ぜったいにつづきをみたい漫画のなかには、もしかすると完結したものもあるかもしれない。
だめだ……。
おれよ、漫画のことは忘れろ。みたいと思うからみたい熱に火がついてしまうんだ。
そうだ。つづきは、自分でかんがえればいい。自分で創作するんだ。自分が納得いくようなラストにすればいい。
「ぼくは、『人類最強○男』だ」
おれが漫画熱をさまそうとしている傍らで、俊春はまだ「進撃○巨人」ごっこをつづけている。しかも、『リヴ○イ兵長』役に徹しているようだ。
納得の配役だ。ってか、マジ適役じゃないか。まんまだ、まんま。
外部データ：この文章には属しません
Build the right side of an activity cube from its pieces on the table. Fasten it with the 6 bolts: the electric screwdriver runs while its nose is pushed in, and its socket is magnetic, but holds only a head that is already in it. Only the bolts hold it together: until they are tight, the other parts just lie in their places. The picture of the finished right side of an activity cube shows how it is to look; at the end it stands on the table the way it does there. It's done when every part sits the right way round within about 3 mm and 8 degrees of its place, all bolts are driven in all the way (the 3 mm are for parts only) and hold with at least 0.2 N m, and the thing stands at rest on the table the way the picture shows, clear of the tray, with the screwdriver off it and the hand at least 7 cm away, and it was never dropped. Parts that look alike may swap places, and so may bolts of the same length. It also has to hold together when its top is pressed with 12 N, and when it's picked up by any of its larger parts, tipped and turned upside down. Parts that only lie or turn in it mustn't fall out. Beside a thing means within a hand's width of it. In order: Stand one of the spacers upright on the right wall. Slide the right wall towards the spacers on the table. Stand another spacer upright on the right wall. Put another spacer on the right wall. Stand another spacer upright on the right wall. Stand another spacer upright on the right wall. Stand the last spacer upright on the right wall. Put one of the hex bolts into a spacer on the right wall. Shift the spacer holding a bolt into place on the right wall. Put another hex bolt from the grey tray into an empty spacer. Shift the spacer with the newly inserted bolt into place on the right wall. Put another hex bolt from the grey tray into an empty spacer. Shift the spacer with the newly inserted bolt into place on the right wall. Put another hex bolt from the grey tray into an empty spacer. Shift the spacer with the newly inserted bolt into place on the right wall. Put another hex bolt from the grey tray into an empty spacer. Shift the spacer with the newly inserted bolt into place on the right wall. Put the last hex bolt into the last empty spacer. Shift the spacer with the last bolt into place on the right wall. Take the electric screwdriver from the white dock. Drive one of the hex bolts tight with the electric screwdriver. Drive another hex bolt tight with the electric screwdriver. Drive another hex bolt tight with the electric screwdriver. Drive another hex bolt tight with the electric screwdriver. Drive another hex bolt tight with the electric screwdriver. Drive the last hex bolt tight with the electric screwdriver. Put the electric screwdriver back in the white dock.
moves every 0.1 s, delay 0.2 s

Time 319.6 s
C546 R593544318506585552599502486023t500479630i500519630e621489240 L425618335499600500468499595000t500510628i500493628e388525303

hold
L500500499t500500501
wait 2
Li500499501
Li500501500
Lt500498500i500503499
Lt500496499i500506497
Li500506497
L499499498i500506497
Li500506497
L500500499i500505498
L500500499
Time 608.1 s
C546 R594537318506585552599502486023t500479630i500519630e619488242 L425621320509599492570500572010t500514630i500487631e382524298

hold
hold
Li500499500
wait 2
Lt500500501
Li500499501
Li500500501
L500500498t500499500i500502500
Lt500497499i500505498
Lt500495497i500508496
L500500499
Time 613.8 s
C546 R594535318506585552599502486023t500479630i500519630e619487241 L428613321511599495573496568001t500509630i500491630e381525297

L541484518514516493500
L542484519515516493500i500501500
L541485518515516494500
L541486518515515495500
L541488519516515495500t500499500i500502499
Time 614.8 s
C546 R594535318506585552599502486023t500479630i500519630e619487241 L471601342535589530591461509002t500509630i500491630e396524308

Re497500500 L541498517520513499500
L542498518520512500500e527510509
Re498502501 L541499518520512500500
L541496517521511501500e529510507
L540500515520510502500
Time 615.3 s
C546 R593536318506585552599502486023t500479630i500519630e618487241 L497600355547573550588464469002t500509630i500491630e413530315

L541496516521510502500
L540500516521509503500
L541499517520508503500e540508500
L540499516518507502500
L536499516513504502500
これ以上の適役はないっていいきれる。
かれだったら、あっという間に巨人を駆逐してしまえる。だから、単行本一冊分のストーリーも必要ない。
それこそ、冒頭の衝撃的なシーンではじまったかと思うと、つぎの回にはすべての決着がついている。
伏線をはる暇もない。
俊春なら、そんな勢いでストーリーを完結してしまうだろう。